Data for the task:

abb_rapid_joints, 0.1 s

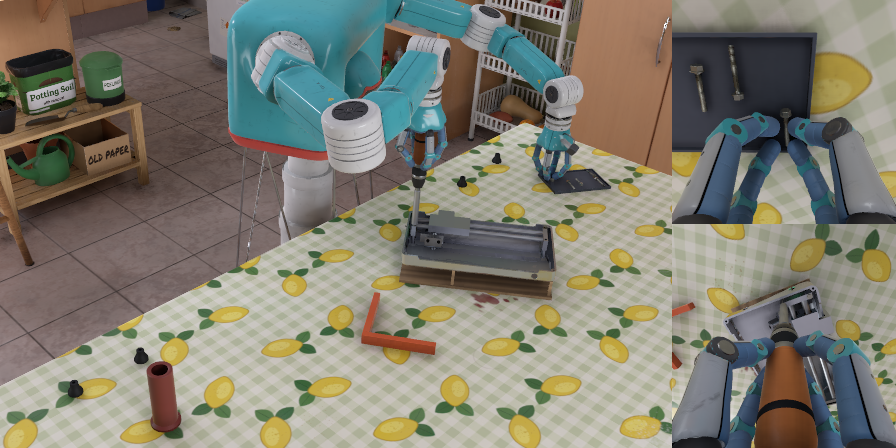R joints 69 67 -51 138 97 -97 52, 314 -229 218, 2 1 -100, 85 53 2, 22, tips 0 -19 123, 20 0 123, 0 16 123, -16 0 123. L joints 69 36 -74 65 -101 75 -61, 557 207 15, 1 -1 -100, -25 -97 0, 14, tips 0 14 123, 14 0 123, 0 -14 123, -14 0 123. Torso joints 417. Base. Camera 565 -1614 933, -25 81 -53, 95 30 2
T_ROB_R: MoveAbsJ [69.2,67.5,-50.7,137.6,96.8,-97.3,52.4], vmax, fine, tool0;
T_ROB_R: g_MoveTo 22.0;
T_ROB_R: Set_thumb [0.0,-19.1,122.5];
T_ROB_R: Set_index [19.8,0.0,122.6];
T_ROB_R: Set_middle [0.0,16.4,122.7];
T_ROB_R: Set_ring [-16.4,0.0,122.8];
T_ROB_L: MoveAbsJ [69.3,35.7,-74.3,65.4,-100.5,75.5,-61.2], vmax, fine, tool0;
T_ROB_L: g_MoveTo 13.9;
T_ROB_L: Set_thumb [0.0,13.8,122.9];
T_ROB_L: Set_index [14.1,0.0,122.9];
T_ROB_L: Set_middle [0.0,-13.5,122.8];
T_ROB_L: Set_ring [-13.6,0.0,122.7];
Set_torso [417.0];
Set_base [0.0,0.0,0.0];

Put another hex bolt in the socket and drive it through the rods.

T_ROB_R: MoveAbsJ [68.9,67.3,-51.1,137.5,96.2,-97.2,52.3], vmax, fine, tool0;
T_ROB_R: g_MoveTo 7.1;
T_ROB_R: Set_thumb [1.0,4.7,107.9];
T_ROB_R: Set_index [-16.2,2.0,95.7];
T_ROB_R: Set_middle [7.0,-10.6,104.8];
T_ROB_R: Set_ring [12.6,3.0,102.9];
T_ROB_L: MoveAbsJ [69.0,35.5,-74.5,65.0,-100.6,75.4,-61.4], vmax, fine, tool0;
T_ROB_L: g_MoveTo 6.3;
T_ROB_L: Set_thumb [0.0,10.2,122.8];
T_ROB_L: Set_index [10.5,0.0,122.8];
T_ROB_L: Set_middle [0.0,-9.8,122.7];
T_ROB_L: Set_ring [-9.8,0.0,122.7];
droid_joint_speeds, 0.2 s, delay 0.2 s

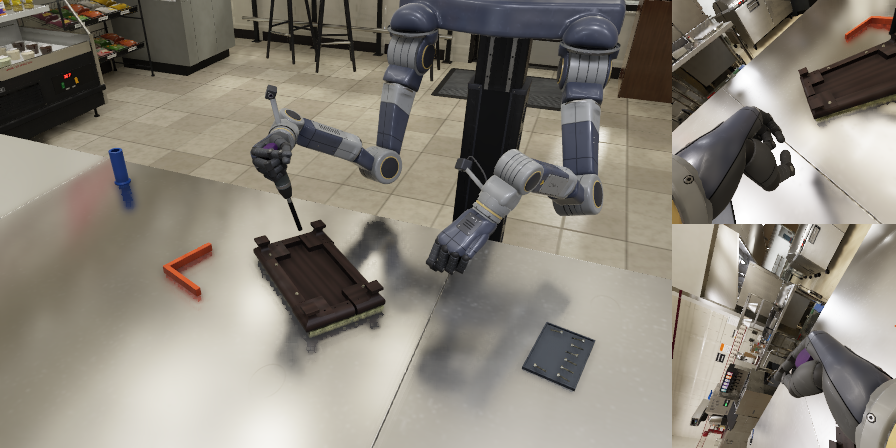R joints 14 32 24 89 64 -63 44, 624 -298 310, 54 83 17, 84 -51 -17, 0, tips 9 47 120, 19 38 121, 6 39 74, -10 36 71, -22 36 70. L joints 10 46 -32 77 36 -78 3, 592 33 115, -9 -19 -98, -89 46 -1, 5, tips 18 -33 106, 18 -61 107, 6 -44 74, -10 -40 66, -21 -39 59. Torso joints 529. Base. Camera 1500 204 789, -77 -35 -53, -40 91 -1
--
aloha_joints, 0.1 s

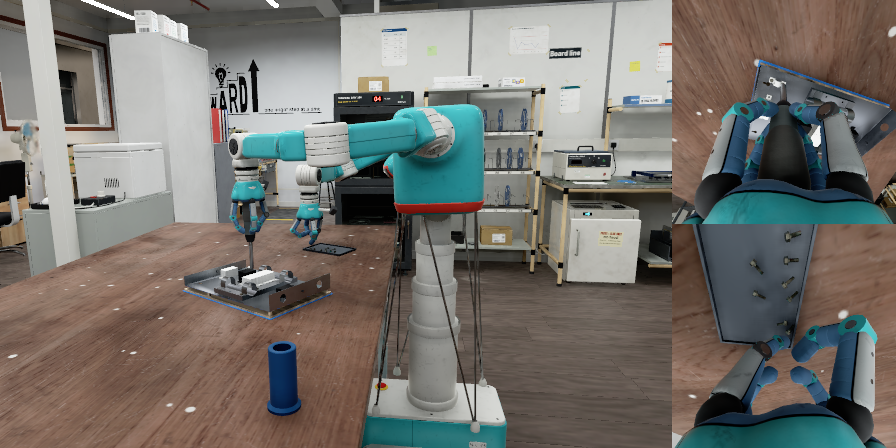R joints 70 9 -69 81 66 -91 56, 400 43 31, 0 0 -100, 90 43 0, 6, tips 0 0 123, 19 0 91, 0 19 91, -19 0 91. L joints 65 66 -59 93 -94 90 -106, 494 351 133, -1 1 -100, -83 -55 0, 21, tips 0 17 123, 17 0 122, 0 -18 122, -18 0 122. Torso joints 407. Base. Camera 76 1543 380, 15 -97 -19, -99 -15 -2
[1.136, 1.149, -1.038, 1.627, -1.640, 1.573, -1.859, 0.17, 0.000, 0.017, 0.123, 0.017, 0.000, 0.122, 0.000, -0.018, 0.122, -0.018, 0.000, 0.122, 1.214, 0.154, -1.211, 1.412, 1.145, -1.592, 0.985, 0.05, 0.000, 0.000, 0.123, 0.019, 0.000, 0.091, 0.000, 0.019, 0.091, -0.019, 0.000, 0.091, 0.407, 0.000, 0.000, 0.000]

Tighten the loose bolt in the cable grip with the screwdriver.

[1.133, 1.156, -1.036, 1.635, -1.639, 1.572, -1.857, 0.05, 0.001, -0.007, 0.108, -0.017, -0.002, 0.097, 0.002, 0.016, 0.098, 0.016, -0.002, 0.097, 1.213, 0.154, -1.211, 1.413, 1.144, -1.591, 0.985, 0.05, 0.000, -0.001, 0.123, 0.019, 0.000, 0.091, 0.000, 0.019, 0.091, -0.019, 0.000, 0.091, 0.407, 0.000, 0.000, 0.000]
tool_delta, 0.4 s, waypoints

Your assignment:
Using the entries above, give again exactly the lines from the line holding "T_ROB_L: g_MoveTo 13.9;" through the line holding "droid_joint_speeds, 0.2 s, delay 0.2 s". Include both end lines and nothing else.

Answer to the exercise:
T_ROB_L: g_MoveTo 13.9;
T_ROB_L: Set_thumb [0.0,13.8,122.9];
T_ROB_L: Set_index [14.1,0.0,122.9];
T_ROB_L: Set_middle [0.0,-13.5,122.8];
T_ROB_L: Set_ring [-13.6,0.0,122.7];
Set_torso [417.0];
Set_base [0.0,0.0,0.0];

Put another hex bolt in the socket and drive it through the rods.

T_ROB_R: MoveAbsJ [68.9,67.3,-51.1,137.5,96.2,-97.2,52.3], vmax, fine, tool0;
T_ROB_R: g_MoveTo 7.1;
T_ROB_R: Set_thumb [1.0,4.7,107.9];
T_ROB_R: Set_index [-16.2,2.0,95.7];
T_ROB_R: Set_middle [7.0,-10.6,104.8];
T_ROB_R: Set_ring [12.6,3.0,102.9];
T_ROB_L: MoveAbsJ [69.0,35.5,-74.5,65.0,-100.6,75.4,-61.4], vmax, fine, tool0;
T_ROB_L: g_MoveTo 6.3;
T_ROB_L: Set_thumb [0.0,10.2,122.8];
T_ROB_L: Set_index [10.5,0.0,122.8];
T_ROB_L: Set_middle [0.0,-9.8,122.7];
T_ROB_L: Set_ring [-9.8,0.0,122.7];
droid_joint_speeds, 0.2 s, delay 0.2 s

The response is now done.